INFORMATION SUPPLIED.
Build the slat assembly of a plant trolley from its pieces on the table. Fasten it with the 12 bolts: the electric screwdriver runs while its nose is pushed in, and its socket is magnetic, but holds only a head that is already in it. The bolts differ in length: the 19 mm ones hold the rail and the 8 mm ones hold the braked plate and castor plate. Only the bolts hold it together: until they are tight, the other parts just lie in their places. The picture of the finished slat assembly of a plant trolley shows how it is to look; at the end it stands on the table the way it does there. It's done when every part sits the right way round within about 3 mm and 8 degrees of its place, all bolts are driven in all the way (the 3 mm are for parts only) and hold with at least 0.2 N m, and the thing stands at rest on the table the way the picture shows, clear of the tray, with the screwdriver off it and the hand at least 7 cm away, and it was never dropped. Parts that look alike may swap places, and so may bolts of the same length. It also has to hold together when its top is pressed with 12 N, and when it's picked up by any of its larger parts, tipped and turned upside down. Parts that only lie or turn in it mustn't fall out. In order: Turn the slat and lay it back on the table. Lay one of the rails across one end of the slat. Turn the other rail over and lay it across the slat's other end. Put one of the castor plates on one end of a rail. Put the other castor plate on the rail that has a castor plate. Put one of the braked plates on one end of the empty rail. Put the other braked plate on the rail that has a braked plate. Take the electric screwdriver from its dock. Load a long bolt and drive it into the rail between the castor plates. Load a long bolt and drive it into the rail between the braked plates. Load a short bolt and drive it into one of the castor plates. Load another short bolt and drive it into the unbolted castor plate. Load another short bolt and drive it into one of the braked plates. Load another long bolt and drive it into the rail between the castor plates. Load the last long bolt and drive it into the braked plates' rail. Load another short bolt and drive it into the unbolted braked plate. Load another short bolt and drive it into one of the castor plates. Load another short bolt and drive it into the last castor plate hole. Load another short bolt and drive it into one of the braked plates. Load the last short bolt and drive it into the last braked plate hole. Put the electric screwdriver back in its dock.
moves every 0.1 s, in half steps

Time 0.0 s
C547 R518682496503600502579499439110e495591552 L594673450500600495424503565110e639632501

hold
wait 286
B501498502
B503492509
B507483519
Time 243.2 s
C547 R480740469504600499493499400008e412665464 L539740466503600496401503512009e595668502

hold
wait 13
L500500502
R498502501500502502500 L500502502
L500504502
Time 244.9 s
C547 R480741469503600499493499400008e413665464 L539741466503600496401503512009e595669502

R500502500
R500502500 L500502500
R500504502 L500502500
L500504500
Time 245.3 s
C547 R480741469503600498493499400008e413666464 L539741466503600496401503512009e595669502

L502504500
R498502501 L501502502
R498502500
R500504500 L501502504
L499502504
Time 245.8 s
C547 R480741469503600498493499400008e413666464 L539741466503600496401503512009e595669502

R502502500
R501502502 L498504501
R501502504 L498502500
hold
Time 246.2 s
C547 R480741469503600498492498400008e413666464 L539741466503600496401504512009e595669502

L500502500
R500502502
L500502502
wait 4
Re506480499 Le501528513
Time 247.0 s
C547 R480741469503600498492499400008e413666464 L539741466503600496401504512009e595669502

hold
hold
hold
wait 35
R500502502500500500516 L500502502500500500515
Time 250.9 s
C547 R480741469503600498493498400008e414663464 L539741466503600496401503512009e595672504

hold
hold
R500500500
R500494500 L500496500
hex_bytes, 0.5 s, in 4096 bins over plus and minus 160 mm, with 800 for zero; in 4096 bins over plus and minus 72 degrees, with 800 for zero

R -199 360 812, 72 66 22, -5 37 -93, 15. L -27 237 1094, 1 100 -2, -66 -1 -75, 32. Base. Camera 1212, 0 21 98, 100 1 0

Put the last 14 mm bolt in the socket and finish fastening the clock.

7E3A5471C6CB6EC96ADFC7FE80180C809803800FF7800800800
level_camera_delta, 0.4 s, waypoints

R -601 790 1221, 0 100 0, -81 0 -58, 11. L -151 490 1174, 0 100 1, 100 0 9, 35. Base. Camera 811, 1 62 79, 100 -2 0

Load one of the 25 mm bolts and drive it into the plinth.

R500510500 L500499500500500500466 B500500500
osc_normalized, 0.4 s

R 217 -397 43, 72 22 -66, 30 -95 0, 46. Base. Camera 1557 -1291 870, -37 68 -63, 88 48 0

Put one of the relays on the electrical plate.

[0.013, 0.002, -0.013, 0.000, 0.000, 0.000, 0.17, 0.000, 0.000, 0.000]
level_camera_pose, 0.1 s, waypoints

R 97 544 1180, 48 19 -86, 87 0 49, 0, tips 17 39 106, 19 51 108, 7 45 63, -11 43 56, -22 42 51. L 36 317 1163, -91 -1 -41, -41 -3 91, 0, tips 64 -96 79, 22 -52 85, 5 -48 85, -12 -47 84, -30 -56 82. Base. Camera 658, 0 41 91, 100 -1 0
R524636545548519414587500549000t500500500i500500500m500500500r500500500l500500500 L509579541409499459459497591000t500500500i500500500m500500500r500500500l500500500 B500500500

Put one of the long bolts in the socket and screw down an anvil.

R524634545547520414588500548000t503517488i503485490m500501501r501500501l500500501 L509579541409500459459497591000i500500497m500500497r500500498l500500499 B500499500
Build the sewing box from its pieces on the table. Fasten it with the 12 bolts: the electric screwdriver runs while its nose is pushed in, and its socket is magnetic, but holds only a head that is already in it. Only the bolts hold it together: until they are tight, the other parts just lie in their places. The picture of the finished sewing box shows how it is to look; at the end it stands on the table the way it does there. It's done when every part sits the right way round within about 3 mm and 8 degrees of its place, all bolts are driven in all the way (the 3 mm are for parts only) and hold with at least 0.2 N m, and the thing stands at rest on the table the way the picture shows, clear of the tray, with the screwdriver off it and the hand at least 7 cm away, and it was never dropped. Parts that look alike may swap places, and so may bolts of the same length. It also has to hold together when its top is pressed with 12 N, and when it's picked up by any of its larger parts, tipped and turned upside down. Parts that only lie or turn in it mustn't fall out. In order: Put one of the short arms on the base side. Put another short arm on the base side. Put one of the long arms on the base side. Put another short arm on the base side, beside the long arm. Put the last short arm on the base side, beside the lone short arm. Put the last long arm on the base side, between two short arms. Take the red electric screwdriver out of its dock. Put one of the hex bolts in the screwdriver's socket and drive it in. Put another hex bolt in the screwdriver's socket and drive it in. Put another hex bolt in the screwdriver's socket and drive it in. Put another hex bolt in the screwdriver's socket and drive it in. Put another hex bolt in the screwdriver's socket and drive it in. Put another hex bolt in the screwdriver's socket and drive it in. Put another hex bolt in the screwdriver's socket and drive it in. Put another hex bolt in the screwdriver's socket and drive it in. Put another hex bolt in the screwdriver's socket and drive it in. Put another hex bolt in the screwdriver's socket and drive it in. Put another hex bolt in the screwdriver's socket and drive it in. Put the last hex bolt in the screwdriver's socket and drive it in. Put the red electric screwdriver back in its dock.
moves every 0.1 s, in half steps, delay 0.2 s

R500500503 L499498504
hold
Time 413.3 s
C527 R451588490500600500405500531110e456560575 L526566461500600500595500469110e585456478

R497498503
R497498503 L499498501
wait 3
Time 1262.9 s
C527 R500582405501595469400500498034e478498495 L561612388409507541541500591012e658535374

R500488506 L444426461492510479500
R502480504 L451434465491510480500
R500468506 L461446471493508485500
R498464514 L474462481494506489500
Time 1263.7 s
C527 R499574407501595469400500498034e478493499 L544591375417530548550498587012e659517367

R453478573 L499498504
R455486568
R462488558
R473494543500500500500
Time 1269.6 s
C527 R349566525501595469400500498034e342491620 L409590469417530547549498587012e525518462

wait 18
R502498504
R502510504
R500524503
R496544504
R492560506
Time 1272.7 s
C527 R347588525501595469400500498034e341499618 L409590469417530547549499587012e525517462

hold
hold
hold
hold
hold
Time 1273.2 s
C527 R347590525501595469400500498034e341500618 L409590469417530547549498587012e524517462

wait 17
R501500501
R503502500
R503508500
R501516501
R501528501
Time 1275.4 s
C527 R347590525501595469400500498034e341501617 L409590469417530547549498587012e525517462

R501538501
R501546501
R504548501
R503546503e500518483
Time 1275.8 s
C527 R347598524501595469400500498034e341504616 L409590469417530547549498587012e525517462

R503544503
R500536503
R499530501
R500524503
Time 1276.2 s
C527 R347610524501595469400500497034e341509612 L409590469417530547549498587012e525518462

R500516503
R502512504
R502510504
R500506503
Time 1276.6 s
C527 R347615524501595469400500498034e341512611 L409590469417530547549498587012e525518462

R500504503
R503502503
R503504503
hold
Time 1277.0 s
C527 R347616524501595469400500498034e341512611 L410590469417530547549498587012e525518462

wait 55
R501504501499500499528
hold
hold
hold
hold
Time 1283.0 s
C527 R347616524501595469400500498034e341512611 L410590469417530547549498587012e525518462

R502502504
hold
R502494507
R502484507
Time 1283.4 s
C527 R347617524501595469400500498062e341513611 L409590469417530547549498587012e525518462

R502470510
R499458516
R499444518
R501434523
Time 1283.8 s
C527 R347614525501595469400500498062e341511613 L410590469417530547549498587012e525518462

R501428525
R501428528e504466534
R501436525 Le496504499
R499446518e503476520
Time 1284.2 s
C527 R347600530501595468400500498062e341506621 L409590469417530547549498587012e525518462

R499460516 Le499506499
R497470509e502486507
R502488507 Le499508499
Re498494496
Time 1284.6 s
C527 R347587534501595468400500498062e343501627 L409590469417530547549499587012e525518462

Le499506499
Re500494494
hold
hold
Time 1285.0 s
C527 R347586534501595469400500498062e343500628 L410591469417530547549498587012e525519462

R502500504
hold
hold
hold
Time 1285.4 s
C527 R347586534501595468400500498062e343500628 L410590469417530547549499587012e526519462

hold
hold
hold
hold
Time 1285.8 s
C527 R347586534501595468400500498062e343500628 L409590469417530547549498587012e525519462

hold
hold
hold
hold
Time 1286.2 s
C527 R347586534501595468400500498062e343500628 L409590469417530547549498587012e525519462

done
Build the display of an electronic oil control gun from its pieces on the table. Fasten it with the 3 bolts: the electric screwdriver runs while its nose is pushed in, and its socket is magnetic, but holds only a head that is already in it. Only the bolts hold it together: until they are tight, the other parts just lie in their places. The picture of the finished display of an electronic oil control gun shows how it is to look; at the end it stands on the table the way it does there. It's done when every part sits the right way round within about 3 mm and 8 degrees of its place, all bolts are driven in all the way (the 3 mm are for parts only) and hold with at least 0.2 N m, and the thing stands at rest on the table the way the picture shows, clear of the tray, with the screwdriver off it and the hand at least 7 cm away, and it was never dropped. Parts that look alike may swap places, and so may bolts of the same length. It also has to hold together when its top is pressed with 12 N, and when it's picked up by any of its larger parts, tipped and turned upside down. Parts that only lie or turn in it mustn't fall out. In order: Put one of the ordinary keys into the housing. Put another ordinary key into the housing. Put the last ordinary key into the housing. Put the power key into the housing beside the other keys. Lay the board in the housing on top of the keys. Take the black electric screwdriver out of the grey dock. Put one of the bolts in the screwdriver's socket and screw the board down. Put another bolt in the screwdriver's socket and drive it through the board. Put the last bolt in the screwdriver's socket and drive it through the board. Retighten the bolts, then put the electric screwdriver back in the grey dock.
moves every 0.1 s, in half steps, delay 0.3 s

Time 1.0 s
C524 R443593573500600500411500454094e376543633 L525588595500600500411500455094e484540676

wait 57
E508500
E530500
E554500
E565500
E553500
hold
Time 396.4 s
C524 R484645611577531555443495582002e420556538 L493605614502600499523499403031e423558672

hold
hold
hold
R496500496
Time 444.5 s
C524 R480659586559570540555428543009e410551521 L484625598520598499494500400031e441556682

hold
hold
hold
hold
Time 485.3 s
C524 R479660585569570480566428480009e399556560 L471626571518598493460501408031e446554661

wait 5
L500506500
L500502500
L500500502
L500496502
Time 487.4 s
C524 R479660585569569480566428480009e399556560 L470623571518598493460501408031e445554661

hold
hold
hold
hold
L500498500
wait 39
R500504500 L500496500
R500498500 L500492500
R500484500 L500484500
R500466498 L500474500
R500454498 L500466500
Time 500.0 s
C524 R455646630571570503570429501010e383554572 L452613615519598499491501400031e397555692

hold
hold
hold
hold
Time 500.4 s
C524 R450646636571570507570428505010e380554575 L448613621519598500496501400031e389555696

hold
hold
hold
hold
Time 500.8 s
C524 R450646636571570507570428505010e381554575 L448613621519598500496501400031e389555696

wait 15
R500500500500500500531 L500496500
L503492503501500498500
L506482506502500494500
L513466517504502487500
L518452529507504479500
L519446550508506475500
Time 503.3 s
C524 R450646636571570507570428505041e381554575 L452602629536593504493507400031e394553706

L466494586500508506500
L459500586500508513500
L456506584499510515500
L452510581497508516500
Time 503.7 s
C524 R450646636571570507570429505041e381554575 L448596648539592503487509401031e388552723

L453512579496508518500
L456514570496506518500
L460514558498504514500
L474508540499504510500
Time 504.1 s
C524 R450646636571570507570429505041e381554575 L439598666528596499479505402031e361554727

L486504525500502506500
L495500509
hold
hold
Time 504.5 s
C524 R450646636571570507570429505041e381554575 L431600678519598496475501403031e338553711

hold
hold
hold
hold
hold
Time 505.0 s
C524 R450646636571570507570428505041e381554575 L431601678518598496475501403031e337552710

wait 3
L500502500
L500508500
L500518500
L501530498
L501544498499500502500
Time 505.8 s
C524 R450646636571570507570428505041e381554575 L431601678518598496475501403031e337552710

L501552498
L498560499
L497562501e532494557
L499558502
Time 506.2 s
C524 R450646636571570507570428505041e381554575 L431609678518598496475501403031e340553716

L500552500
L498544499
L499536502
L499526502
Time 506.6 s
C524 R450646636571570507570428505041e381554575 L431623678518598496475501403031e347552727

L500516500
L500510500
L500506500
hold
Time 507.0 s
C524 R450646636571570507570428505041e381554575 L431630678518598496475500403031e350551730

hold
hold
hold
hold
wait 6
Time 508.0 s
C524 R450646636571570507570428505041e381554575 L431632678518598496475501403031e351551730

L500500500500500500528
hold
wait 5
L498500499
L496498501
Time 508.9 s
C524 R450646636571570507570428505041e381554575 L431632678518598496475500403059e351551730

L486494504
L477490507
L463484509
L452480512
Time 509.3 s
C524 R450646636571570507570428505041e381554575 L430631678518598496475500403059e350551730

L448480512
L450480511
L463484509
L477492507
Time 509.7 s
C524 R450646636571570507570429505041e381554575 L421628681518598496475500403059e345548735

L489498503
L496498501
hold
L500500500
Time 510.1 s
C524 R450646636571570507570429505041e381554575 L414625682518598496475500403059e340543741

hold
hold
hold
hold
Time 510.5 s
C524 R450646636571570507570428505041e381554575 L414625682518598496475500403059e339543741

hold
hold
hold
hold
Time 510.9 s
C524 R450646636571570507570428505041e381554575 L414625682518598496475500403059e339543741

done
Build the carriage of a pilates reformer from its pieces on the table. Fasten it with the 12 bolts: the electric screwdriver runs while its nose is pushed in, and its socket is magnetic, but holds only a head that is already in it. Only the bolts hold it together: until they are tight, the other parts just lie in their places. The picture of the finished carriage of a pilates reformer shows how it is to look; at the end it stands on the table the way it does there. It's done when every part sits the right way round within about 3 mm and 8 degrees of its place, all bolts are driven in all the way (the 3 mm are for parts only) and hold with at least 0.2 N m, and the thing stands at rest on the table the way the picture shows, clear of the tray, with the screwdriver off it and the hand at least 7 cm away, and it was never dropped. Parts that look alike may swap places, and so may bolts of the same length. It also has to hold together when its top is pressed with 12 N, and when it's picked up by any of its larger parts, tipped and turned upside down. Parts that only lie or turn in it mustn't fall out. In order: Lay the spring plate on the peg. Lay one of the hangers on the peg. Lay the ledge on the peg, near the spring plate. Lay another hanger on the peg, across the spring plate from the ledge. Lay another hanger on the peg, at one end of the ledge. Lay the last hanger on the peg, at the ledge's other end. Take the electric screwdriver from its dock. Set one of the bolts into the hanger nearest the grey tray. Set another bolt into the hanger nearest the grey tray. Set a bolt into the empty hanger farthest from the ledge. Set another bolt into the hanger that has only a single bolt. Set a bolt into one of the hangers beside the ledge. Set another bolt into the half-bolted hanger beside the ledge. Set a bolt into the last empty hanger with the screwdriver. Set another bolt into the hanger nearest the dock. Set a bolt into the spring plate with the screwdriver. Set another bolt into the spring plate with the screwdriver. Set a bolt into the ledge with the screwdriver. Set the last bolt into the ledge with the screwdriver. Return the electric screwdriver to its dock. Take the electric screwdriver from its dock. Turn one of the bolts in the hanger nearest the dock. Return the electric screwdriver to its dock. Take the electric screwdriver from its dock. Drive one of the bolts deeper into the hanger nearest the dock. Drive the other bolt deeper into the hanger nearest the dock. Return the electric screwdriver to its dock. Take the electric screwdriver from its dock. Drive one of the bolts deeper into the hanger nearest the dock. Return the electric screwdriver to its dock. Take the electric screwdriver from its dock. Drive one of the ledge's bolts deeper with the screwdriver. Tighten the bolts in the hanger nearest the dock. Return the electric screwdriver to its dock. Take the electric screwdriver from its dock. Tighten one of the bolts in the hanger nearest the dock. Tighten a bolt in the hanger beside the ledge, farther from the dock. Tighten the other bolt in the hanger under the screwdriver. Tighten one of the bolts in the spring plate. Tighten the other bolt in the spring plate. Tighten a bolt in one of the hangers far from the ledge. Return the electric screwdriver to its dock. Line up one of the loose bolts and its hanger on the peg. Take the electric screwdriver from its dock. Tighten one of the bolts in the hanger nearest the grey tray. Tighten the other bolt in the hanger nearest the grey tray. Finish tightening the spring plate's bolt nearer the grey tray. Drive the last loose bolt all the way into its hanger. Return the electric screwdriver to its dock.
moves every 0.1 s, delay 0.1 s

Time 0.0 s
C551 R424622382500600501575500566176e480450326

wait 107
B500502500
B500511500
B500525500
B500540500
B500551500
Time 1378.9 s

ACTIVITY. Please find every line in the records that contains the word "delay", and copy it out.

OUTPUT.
moves every 0.1 s, in half steps, delay 0.2 s
moves every 0.1 s, in half steps, delay 0.3 s
moves every 0.1 s, delay 0.1 s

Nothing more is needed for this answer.